Peniadaan peribadatan di tempat ibadah, jadi pada saat pemberlakuan PPKM Darurat, peribadatan di tempat ibadah (masjid, musala, gereja, pura, wihara dan klenteng, serta tempat umum lainnya yang difungsikan sebagai tempat ibadah) yang dikelola masyarakat, pemerintah, maupun perusahaan, ditiadakan sementara dan kegiatan peribadatan dilakukan di rumah masing-masing.
Untuk malam takbiran diperbolehkan dilakukan di masjid dan musala, tapi hanya untuk di zona hijau dan zona kuning. Mereka yang hadir pun wajib dipastikan dalam kondisi sehat dan diikuti oleh jamaah usia 18-59 tahun.
Masjid atau musala yang menyelenggarakan malam takbiran pun wajib menyediakan alat pengukur suhu tubuh, hand sanitizer, sarana mencuci tangan menggunakan sabun dengan air mengalir dan masker medis. Lalu, menerapkan pembatasan jarak dan memastikan tidak ada kerumunan, serta melakukan disinfeksi di tempat penyelenggaraan sebelum dan setelah penyelenggaraan malam takbiran.
Pelaksanaan malam takbiran juga hanya dapat diikuti oleh jamaah masjid dan musala yang merupakan warga setempat dengan ketentuan maksimal 10 persen dari kapasitas ruangan. Sementara untuk takbir keliling, seperti arak-arakan berjalan kaki maupun dengan kendaraan dilarang.
“Pelaksanaan malam takbiran di masjid/musala paling lama 1 jam dan harus diakhiri maksimal pukul 22.00 waktu setempat.
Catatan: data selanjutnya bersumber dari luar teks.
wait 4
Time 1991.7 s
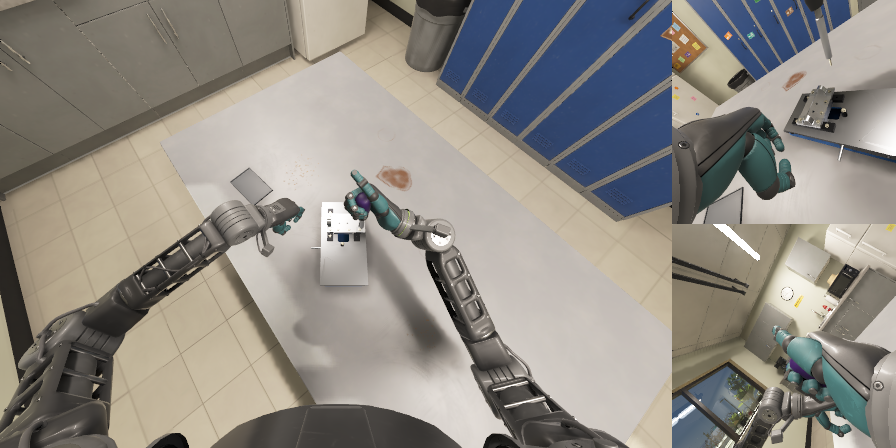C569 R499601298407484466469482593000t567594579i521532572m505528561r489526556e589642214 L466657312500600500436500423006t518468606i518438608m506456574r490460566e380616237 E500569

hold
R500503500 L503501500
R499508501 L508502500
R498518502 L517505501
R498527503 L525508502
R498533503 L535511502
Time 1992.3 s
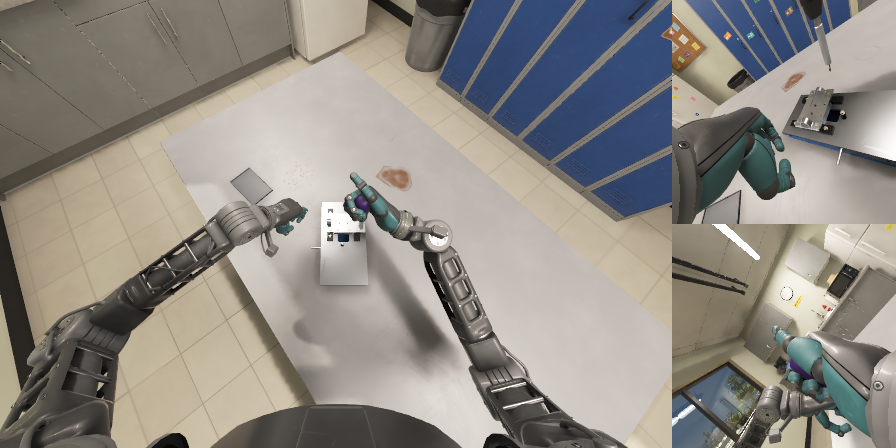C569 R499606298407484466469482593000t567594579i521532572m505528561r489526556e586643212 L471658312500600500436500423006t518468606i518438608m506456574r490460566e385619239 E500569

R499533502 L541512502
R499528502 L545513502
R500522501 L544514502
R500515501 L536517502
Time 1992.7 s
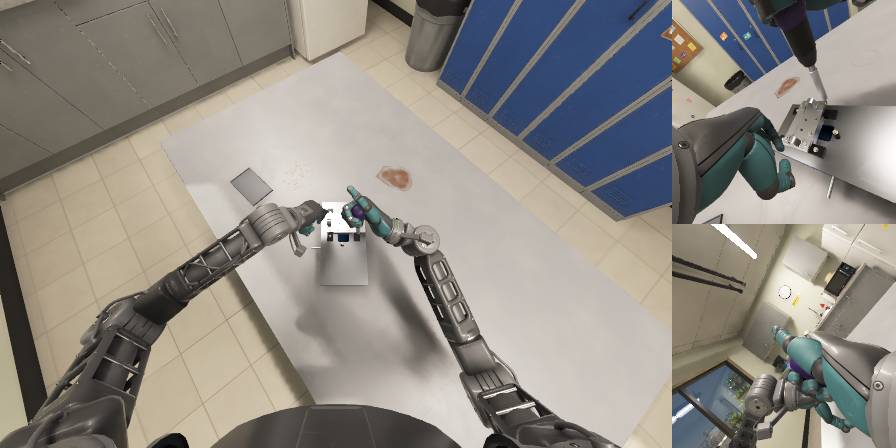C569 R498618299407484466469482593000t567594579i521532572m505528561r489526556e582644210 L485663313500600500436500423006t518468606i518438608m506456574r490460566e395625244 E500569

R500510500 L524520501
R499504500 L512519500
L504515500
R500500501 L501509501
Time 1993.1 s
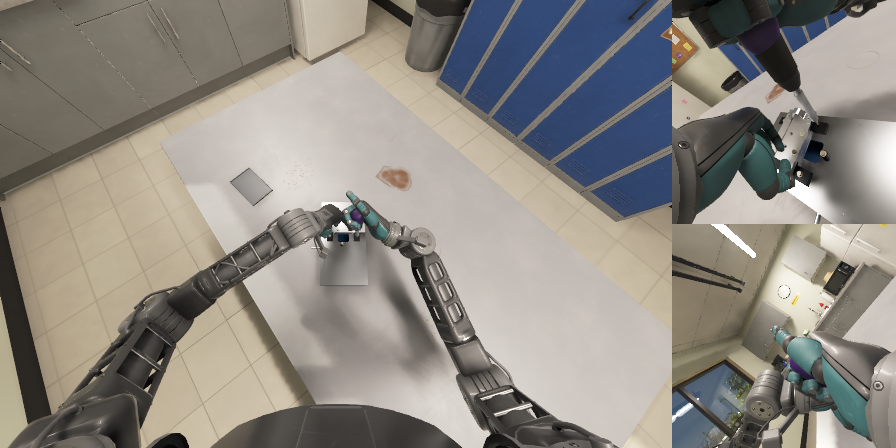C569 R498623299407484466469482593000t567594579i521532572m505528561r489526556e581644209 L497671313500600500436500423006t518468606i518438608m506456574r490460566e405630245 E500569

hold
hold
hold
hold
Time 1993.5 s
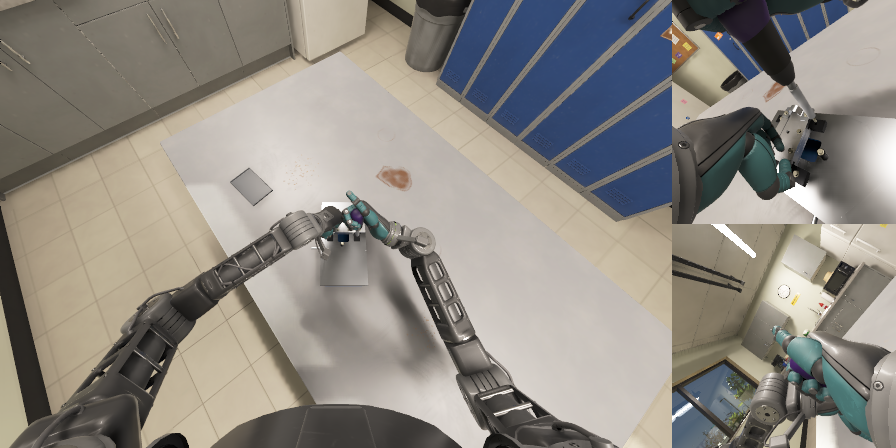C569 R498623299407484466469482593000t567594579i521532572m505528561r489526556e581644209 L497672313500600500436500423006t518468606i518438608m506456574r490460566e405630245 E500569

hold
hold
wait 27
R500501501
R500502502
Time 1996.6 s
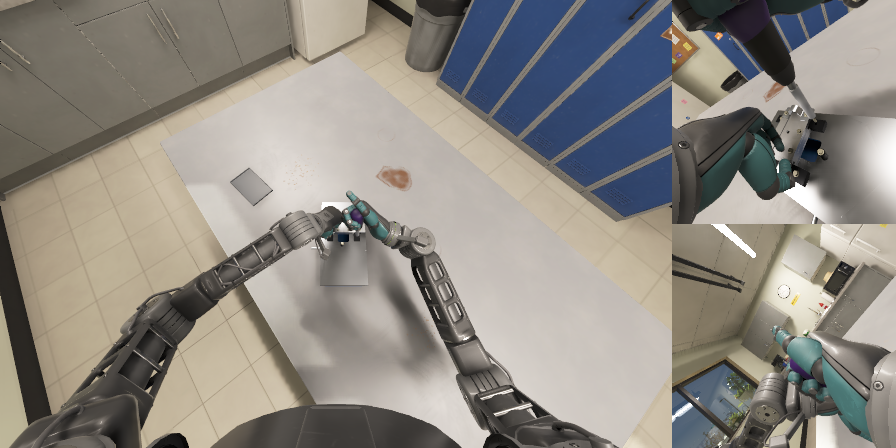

Jamaah yang mengikuti takbiran wajib pulang ke rumah/kediaman masing-masing seusai penyelenggaraan malam takbiran,” tulis SE tersebut.
Sementara itu, untuk Salat Hari Raya Idul Adha ditiadakan pada kabupaten/kota dengan zona merah dan zona oranye yang ditetapkan oleh pemerintah daerah dan Satgas Penanganan Covid-19 setempat. Lalu, untuk zona hijau dan zona kuning dapat dilakukan di masjid, musala atau lapangan terbuka dengan jumlah jamaah 30 persen dari kapasitas. “Penyelenggara Salat Idul Adha wajib berkoordinasi dan dengan seizin pemda, Satgas Covid-19 setempat dan aparat keamanan,” ujarnya.
Penyelenggara Salat Idul Adha wajib menyediakan thermogun, hand sanitizer dan sarana mencuci tangan menggunakan sabun dengan air mengalir. Kemudian, menyediakan masker medis, petugas untuk mengumumkan, menerapkan, dan mengawasi pelaksanaan protokol kesehatan.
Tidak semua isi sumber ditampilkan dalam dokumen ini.